Au cours de travaux de rénovation, Monsieur [J] et Madame [D] ont constaté la présence d’humidité.
Ils ont mandaté Maître [K] [V], commissaire de justice, afin de constater les désordres laquelle a dressé un procès-verbal de constat en date du 02 avril 2024.
Ils ont également régularisé une déclaration de sinistre auprès de leur assureur multirisque habitation qui a mandaté la société LES GARS DES EAUX et le cabinet ELEX aux fins de procéder à une recherche de fuite et d’organiser une expertise amiable.
La société LES GARS DES EAUX a établi son rapport de recherche de fuite le 11 juin 2024.
Le cabinet ELEX a établi son rapport d’expertise amiable le 12 juillet 2024.
Monsieur [J] et Madame [D] ont mandaté Monsieur [X] [H] afin de diagnostiquer l’immeuble, ce qui a donné lieu à l’établissement d’un rapport d’expertise amiable en date du 12 août 2024.
Monsieur [J] et Madame [D] indiquent qu’ils n’ont pas emménagé dans leur maison qu’ils estiment inhabitable.
Par acte en date du 3 février 2025, Monsieur [U] [J] et Madame [I] [D] ont assigné Monsieur [W] [L] et Madame [P] [A] en référé-expertise avec mission proposée.
Appelée à l’audience des référés du 11 mars 2025, l’affaire a été renvoyée à celle du 08 avril 2025 puis à celle du 20 mai 2025 au cours de laquelle les débats se sont tenus.
Par des conclusions en défense, Monsieur [L] et Madame [A] ont conclu au rejet de la demande d’expertise et à la condamnation des consorts [G] à leur payer la somme de 1.000 euros au titre de l’article 700 du Code de procédure civile.

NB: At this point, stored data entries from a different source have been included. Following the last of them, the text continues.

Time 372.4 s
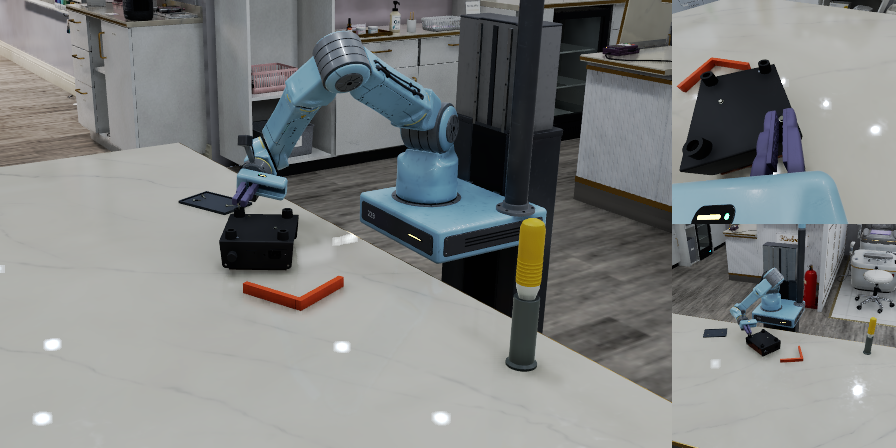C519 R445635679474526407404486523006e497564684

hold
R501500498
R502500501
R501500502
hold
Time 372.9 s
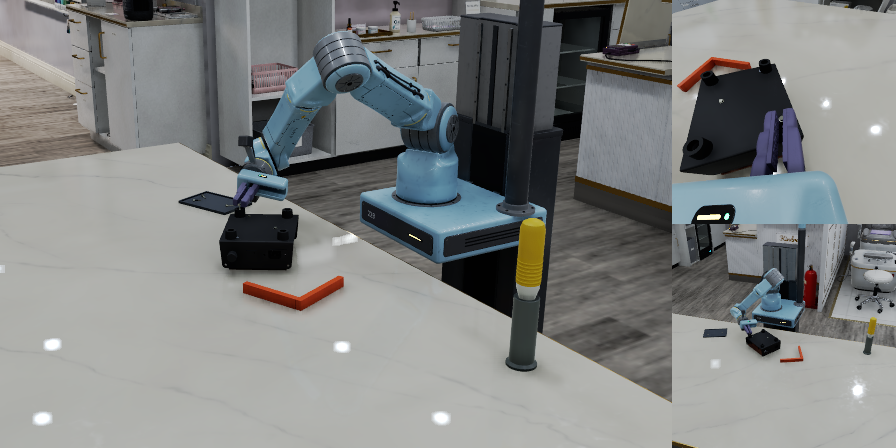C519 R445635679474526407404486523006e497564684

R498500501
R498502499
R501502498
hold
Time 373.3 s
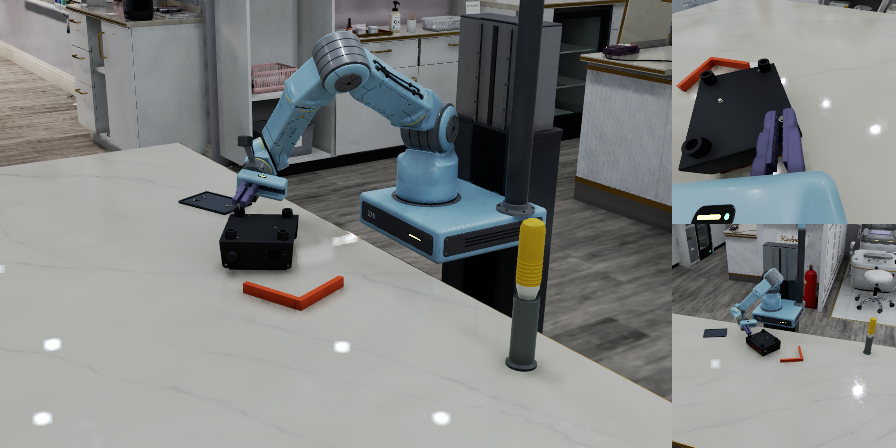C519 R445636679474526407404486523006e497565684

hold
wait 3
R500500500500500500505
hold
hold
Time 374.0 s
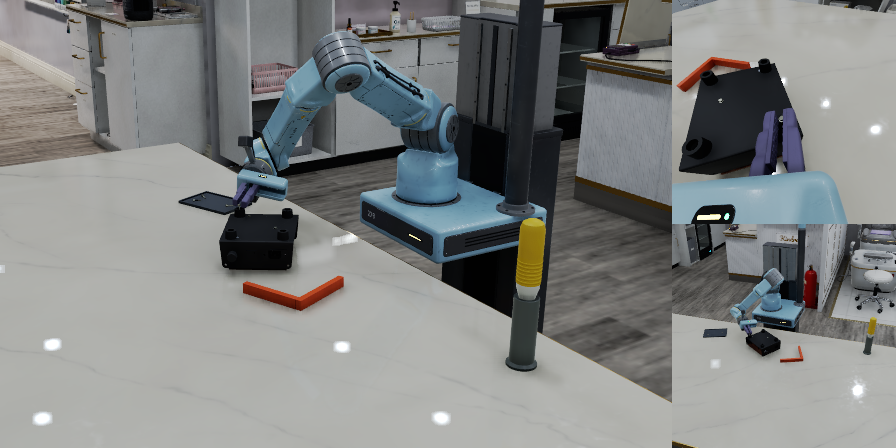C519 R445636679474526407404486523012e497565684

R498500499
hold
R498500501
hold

Par des conclusions en réponse, Monsieur [J] et Madame [D] ont réitéré leur demande d’expertise judiciaire, conclu au rejet des prétentions formulées par les consorts [C] et à leur condamnation in solidum à leur payer la somme de 1.000 euros au titre de l’article 700 du Code de procédure civile.

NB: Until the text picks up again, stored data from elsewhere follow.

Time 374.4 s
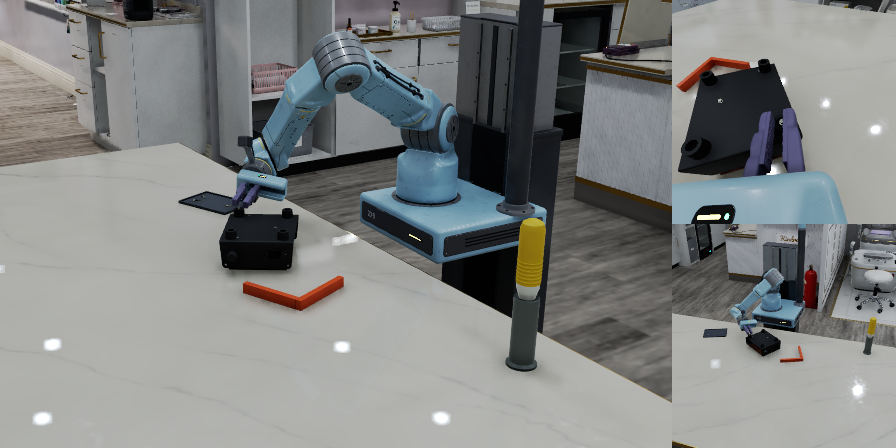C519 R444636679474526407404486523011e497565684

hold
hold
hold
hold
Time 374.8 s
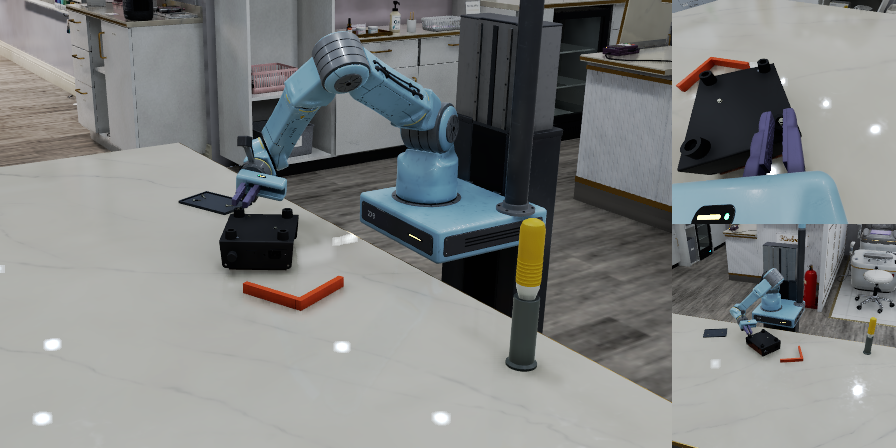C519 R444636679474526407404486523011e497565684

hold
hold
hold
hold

Pour le surplus, il est renvoyé à l’assignation et aux conclusions régulièrement déposées.
MOTIFS DE LA DÉCISION
1/ Sur la demande d’expertise
L’article 145 du Code de procédure civile dispose que “S’il existe un motif légitime de conserver ou d’établir avant tout procès la preuve de faits dont pourrait dépendre la solution d’un litige, les mesures d’instruction légalement admissibles peuvent être ordonnées à la demande de tout intéressé, sur requête ou en référé”.
A l’appui de leur demande, Monsieur [J] et Madame [D] versent notamment aux débats :
— un acte authentique en date du 21 février 2024,
— un procès-verbal de constat dressé par Maître [V] en date du 02 avril 2024,
— un rapport de recherche de fuite établi par la société LES GARS DES EAUX en date du 11 juin 2024,
— un rapport d’expertise amiable établi par le cabinet ELEX en date du 12 juillet 2024,
— un rapport d’expertise amiable établi par monsieur [H] le 12 août 2024,
— des factures,
— des photographies.
En l’espèce, Monsieur [J] et Madame [D] ont acquis une maison d’habitation auprès de Monsieur [L] et Madame [A].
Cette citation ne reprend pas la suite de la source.